Sam would get better. Everyone said so. But it would take awhile. Anna gave a heavy sigh. She’d been holding an unconscious breath. This could have been any of them. Thinking about that made her numb.

“Can I touch him?” she asked, and Mrs. Stowe nodded. Anna lightly brushed Sam’s hand, squeezing his fingers. Maybe it would help. His skin felt cooler than she expected.

“Mr. Stowe, Mrs. Stowe, I have some information that I think you need to hear,” Celia said in her steady, calming voice. “Do you have a minute?” They did, they agreed. Would here be all right? They liked to be here for the moments Sam woke up.

“Mr. Stowe—”

“Call me George, please.”

“All right. Your father is Gerald Stowe, yes? Do you remember him ever talking about a job he had when he was young, at Leyden Laboratories?”

“No—he had a lot of jobs when he was young. Kept bouncing around, you know?”

“This was a lab owned by my grandfather. The scientist in charge was Simon Sito, the Destructor, and there was an accident. A kind of radiation that affected everyone who was there, including my grandfather. Over the years we’ve found that the children of those affected have about a forty percent chance of displaying some kind of superhuman

ability. I know you were probably asking yourself why this happened to Sam. Well, there’s a reason for it. I bear some of the responsibility for this, I’m afraid. I’ve been tracking the families descended from those who were in the lab. Indirectly, I’ve been encouraging some of them to use their powers. Including Sam. Including my own children.”

“Wait, what?” George Stowe furrowed his brow, baffled. “But I never—”

“No, but your nephew is Justin Raylen, yes? Breezeway?
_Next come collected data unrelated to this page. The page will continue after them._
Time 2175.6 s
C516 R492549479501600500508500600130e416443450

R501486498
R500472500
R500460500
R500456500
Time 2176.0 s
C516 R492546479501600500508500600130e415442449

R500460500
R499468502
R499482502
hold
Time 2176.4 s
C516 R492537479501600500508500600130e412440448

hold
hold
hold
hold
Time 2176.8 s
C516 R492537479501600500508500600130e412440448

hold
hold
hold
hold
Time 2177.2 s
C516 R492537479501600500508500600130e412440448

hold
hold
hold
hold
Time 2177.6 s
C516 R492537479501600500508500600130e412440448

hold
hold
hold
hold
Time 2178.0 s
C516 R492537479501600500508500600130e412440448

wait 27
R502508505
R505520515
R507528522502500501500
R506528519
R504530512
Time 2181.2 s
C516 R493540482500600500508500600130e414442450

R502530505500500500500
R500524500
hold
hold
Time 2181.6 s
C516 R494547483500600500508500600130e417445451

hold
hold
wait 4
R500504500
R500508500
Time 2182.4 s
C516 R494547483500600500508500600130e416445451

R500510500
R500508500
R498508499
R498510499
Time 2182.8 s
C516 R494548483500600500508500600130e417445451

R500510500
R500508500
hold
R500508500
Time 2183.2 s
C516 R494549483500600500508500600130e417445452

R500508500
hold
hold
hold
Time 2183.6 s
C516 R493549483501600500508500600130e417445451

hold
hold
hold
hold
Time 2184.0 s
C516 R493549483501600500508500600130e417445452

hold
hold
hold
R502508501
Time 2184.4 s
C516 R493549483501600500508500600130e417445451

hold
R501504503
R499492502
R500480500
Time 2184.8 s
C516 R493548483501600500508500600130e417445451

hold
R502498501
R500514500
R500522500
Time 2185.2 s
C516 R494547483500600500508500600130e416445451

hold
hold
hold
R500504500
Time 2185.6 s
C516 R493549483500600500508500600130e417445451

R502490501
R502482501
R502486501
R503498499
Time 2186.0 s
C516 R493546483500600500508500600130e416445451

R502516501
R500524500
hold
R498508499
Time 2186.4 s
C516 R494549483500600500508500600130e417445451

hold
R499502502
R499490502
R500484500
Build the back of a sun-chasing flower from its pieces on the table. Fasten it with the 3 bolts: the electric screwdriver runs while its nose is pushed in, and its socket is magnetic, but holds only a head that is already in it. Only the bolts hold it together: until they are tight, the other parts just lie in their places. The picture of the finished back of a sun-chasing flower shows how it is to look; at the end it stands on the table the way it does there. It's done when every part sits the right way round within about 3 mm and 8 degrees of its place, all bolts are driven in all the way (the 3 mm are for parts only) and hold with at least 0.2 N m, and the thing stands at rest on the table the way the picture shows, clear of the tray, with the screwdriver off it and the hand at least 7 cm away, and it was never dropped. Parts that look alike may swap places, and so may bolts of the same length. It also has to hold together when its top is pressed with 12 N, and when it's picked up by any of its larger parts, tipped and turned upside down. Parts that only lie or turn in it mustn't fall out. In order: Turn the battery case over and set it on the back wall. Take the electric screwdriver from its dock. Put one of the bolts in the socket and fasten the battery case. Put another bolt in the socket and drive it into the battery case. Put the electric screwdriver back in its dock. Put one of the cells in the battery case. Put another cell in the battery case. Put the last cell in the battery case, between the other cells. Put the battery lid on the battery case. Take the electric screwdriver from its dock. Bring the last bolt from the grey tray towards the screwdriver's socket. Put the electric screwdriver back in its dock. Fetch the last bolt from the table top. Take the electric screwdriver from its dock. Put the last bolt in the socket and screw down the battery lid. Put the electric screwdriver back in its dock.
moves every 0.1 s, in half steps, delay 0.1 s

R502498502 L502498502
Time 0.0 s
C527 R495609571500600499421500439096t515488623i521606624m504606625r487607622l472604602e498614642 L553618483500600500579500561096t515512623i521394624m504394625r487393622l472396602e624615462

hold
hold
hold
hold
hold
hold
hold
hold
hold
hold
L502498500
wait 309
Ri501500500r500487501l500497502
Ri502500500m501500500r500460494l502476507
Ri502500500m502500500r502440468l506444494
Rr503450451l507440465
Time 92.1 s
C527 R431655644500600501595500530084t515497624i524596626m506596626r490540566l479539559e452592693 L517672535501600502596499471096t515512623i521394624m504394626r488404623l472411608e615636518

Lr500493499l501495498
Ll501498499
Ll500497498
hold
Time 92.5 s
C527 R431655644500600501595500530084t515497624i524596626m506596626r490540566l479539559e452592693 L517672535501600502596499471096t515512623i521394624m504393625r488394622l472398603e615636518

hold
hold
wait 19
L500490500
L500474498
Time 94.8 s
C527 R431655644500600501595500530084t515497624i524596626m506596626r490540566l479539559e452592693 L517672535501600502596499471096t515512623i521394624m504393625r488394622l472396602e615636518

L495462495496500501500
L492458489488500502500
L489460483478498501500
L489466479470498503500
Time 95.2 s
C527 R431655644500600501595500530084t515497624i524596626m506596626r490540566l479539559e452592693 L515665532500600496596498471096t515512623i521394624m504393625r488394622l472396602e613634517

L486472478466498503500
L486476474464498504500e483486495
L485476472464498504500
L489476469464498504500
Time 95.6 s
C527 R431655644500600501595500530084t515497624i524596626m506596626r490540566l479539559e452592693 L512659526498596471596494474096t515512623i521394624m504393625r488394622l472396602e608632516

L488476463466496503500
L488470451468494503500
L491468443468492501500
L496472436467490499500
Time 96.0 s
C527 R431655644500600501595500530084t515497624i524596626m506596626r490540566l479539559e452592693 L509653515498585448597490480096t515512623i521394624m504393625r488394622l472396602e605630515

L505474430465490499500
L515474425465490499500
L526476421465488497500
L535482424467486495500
And you might ask your younger sister how much she really knows about Earth Mother.”

“Margaret?” he exclaimed. “Margaret is Earth Mother?”

Celia put a finger over her lips. “You should probably keep that quiet, since she never went public. I’m trusting you with this information, George, because of Sam. You deserve to know. But it’s not for public consumption. You understand, yes?” The Stowes nodded emphatically. “Also, all Sam’s medical bills will be paid for. It’s coming out of the Compensation Fund for Extraordinary Damages, the trust my mother established. Your family won’t have any financial concerns, if that’s all right with you.”

“Yes. Thank you, yes.”

Sam’s fingers twitched under Anna’s hand. His eyes were open, and he managed a smile with his swollen lips.

“Hey,” she said. “How are you?” What a stupid question.

“Crappy,” he murmured, his voice barely a scratch. “We won?”

“Yeah. But this … this sucks.” She blinked fast to keep the tears back.